The WISE mission has received a lot of press in terms of discovering nearby brown dwarfs, but it’s clear that finding low-temperature objects is a major investigation at many Earth-bound sites as well. That includes the UKIRT (United Kingdom Infrared Telescope) Deep Sky Survey’s project to find the coolest objects in our galaxy, an effort that has paid off in the form of a unique binary system. One of the stars here is a cool, methane-rich T-dwarf, while the other is a white dwarf, the two low-mass stars orbiting each other though separated by a quarter of a light year.
Understanding Brown Dwarf Atmospheres
We need to put this find in context. In the absence of hydrogen fusion at the core, brown dwarfs depend upon gravitational contraction as their internal energy source. Cooling slowly over time as they shed their energies, brown dwarfs emit most of their radiation in the infrared, with spectra showing absorption bands of water, methane, carbon monoxide and other molecules in the stellar atmosphere, the absorption patterns being dependent on the star’s temperature. And in the study of brown dwarfs, what’s going on in that atmosphere has a lot to say about what we can surmise.
A number of surveys, ranging from the 2-Micron All Sky Survey to the UKIRT attempt and the Sloan Digital Sky Survey have been identifying brown dwarfs and pushing our knowledge down into the range of very low temperature stars. But the paper on the binary find notes the fact that many of the processes going on in brown dwarf atmospheres are not well understood, adding:
…the nature of BD [brown dwarf] evolution means that the mass-luminosity relation depends strongly on age, and in the absence of well constrained atmospheric properties there is no way to accurately determine mass and age… Identifying objects where one can pin down these properties independently can help aid the calibration of models.
But we do know a good deal about white dwarfs, so finding brown dwarfs in association with white dwarfs is helpful. Only a few such binaries have been identified — five, to be precise — and these five pair white dwarfs with the somewhat warmer L-dwarfs. The new binary system is the first discovery of a T-dwarf in association with a white dwarf, and all indications are that it has survived for close to 5 billion years, the wide separation reflecting the loss of mass as the white dwarf expelled its outer layers and thus weakened the gravitational pull between the stars.
The Beauty of a Binary
What we have, then, is a look into the physics of ultra-cool stellar temperatures (temperatures less than 1000 degrees Celsius), with the white dwarf establishing the age of both objects. UKIRT scientists are referring to the find as a ‘Rosetta stone’ for methane dwarfs like the one in this system.The T-dwarf is about Jupiter-size and, like the gas giant, is too cool to power up hydrogen fusion, so that the star becomes cooler and cooler over time. The white dwarf companion is a star that, having used up its nuclear fuel, has expelled its outer layers, leaving a cooling core about the size of the Earth, in a process that will eventually happen to our Sun.
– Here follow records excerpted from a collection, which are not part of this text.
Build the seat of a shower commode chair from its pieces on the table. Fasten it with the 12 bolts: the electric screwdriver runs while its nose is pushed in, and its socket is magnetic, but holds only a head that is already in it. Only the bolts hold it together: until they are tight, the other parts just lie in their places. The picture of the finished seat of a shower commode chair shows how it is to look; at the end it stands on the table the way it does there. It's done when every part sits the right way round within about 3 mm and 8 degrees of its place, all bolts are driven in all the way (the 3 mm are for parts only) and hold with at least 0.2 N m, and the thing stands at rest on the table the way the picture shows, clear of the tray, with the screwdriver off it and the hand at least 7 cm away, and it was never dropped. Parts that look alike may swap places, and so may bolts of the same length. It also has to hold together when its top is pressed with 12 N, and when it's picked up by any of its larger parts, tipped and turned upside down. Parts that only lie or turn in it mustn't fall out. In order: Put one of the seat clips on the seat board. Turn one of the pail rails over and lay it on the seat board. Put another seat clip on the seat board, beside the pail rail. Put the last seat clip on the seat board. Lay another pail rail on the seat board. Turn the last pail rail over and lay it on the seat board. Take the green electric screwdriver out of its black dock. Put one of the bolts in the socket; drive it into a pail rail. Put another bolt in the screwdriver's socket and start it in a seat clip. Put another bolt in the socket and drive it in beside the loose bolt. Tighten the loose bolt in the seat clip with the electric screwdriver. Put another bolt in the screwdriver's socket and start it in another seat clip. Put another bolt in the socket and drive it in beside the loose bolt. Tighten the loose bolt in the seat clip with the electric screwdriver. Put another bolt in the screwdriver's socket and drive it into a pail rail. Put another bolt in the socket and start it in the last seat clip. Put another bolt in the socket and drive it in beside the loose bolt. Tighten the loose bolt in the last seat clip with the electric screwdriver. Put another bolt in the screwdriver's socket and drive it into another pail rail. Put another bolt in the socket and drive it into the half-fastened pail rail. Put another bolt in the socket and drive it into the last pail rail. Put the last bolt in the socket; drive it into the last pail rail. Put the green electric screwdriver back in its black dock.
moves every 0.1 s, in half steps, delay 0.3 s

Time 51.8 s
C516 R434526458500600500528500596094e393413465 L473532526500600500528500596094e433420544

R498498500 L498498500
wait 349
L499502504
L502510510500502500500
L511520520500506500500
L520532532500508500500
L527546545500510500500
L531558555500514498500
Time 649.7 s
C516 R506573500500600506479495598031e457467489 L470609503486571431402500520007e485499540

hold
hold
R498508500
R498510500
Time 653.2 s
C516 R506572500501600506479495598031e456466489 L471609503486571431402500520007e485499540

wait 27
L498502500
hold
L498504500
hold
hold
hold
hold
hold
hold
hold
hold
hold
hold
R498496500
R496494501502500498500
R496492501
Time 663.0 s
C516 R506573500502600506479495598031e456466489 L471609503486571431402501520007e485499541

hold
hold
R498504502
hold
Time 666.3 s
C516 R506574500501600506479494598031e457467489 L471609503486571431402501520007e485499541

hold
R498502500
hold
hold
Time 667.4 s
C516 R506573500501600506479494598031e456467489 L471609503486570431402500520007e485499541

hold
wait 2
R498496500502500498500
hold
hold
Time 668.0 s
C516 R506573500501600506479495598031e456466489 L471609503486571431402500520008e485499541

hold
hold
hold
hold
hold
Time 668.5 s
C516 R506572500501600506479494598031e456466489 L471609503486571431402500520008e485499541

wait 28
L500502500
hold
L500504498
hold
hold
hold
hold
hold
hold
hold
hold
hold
What we have in the new binary is a system in which the so-called ‘planetary’ nebula formed by white dwarf material has fully dissipated over time, leaving us with the two widely spaced stars. Says Avril Day-Jones (Universidad de Chile):
“In about 6 billion years’ time, when our Sun ‘dies’ and becomes a white dwarf itself, the stars in the newly-discovered system will have changed dramatically. The methane dwarf will have cooled to around room temperature, and the white dwarf will have cooled to 2700 Celsius or the temperature of the methane dwarf at the start of its life.”
The twin objects are now known as LSPM 1459+0857 A and B, a binary that has held together despite the perturbations of the white dwarf’s history and the system’s own passage through the galactic disk. The paper notes that “This system is an example of how wide BD binary companions to white dwarfs make good benchmark objects, which will help test model atmospheres, and may provide independent means to calibrate BD properties of field objects.”
And although the binary is the first candidate system under study by the UKIRT team, the expectation is that many more will be found by combining the brown dwarf search with survey results on white dwarfs from the Sloan Digital Sky Survey. The paper calls for follow-up parallax measurements of the two components and fuller spectral studies of the T-dwarf, which would improve our estimates of the system’s age, peg the radius and mass of the white dwarf, and thus maximize the effectiveness of the benchmark provided by the cool brown dwarf.
The paper is Day-Jones et al., “Discovery of a T dwarf + white dwarf binary system,” accepted by Monthly Notices of the Royal Astronomical Society (preprint).